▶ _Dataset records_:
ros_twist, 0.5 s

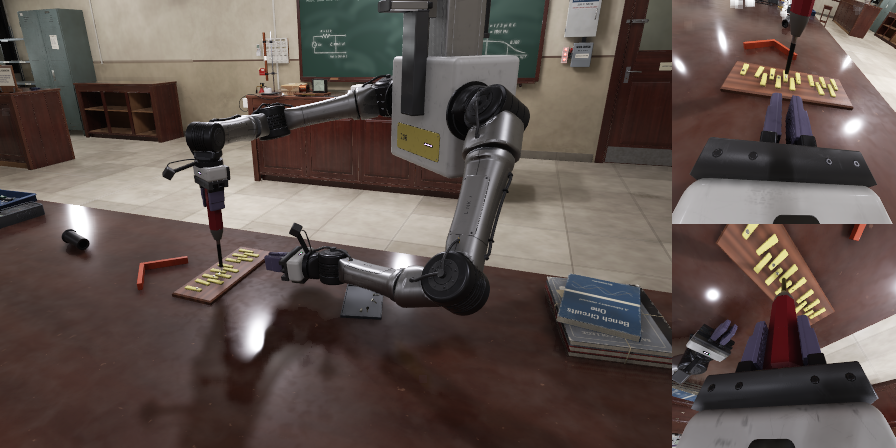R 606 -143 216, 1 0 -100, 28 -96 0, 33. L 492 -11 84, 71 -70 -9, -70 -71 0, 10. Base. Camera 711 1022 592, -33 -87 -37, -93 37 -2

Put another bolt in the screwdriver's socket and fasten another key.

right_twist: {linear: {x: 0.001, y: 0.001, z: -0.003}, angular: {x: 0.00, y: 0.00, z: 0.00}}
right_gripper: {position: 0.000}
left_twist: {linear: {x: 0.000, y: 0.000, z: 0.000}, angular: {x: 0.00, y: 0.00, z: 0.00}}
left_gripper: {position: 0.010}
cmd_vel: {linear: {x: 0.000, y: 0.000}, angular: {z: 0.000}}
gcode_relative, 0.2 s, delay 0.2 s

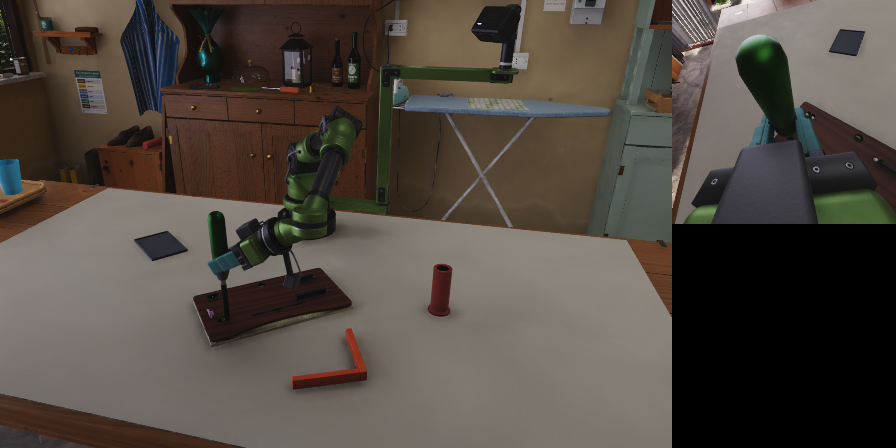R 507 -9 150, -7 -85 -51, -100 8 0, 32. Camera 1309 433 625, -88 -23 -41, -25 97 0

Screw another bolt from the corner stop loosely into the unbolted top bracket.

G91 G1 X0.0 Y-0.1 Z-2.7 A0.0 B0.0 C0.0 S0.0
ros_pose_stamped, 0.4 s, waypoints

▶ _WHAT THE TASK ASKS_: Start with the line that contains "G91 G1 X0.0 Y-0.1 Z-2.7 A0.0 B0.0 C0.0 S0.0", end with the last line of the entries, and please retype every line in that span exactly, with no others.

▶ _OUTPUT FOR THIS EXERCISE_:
G91 G1 X0.0 Y-0.1 Z-2.7 A0.0 B0.0 C0.0 S0.0
ros_pose_stamped, 0.4 s, waypoints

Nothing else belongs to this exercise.